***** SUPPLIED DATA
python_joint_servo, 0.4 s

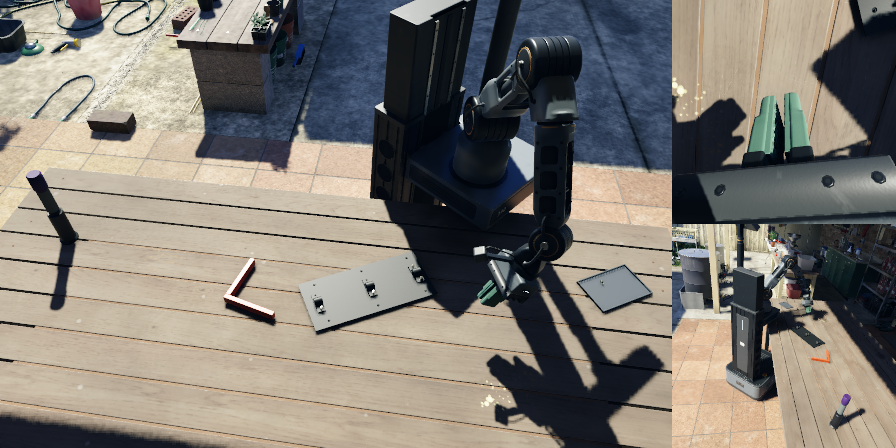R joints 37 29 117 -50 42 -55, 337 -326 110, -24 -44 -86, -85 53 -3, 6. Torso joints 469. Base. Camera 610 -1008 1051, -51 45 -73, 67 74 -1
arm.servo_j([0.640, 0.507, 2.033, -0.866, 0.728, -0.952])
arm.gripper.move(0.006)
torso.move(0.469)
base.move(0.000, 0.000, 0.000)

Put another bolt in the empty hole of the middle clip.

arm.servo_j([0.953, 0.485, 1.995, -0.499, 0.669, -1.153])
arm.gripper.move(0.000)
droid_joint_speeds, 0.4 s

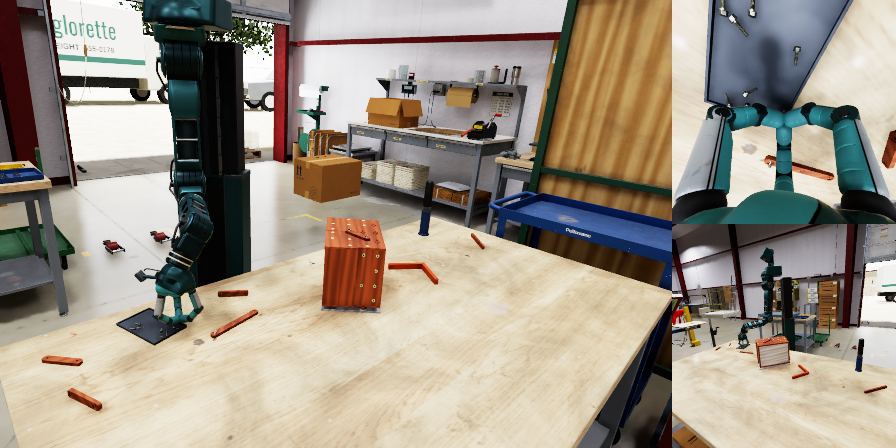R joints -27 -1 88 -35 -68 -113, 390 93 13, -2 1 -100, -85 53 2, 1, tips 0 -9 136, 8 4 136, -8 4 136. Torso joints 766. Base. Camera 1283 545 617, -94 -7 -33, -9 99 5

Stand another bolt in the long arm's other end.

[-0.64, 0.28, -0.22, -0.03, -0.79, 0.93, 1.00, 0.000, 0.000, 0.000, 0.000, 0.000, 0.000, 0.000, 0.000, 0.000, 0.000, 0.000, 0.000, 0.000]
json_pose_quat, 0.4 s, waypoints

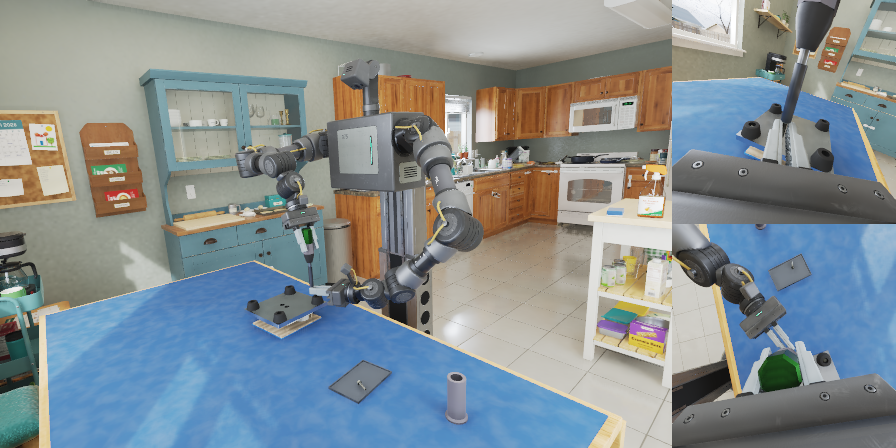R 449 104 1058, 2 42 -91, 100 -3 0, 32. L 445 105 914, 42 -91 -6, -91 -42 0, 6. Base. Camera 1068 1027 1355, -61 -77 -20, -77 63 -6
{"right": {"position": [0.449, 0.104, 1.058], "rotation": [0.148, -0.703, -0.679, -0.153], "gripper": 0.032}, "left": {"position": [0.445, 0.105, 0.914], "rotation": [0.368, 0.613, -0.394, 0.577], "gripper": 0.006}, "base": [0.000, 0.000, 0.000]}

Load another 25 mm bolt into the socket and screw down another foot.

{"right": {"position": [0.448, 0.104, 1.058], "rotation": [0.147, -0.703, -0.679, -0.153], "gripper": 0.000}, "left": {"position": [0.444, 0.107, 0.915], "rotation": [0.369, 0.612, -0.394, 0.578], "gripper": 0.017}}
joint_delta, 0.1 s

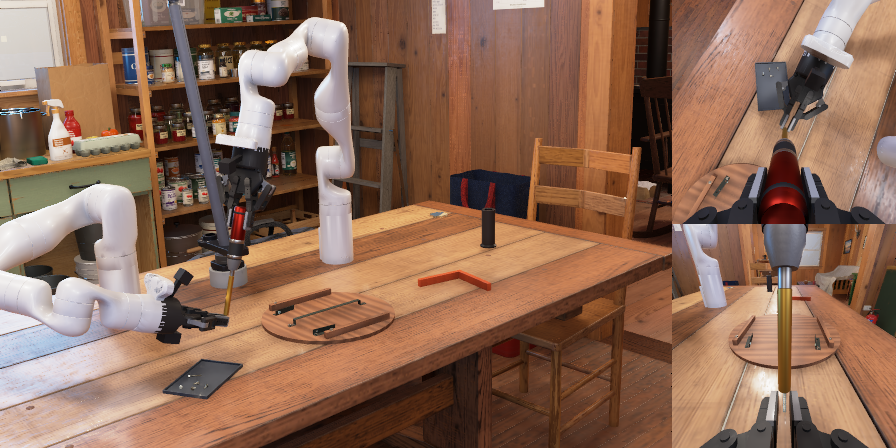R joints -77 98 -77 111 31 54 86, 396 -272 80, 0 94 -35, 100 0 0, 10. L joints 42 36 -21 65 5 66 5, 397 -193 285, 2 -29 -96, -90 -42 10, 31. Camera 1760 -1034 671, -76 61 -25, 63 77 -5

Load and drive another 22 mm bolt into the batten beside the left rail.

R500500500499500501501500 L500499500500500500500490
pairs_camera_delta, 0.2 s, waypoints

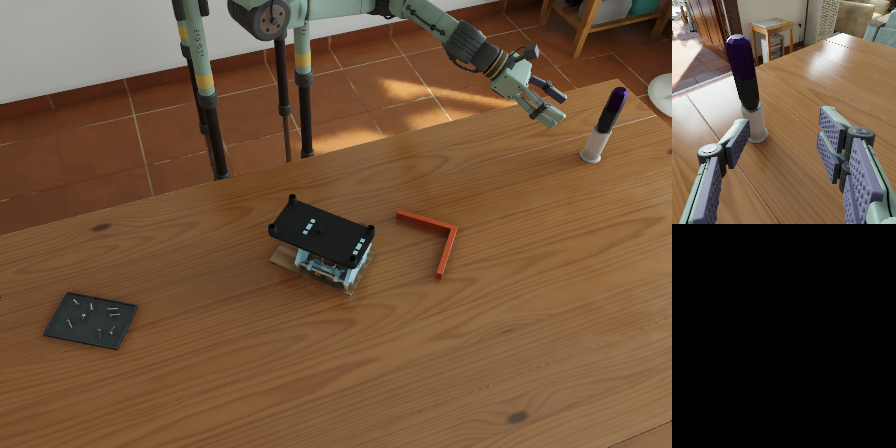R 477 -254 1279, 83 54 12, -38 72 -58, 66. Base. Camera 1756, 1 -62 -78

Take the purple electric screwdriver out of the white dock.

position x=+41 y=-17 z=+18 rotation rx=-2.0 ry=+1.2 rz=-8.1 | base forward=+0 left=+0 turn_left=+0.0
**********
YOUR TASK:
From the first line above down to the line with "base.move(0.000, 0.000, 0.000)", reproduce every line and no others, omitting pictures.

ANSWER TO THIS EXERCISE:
python_joint_servo, 0.4 s

R joints 37 29 117 -50 42 -55, 337 -326 110, -24 -44 -86, -85 53 -3, 6. Torso joints 469. Base. Camera 610 -1008 1051, -51 45 -73, 67 74 -1
arm.servo_j([0.640, 0.507, 2.033, -0.866, 0.728, -0.952])
arm.gripper.move(0.006)
torso.move(0.469)
base.move(0.000, 0.000, 0.000)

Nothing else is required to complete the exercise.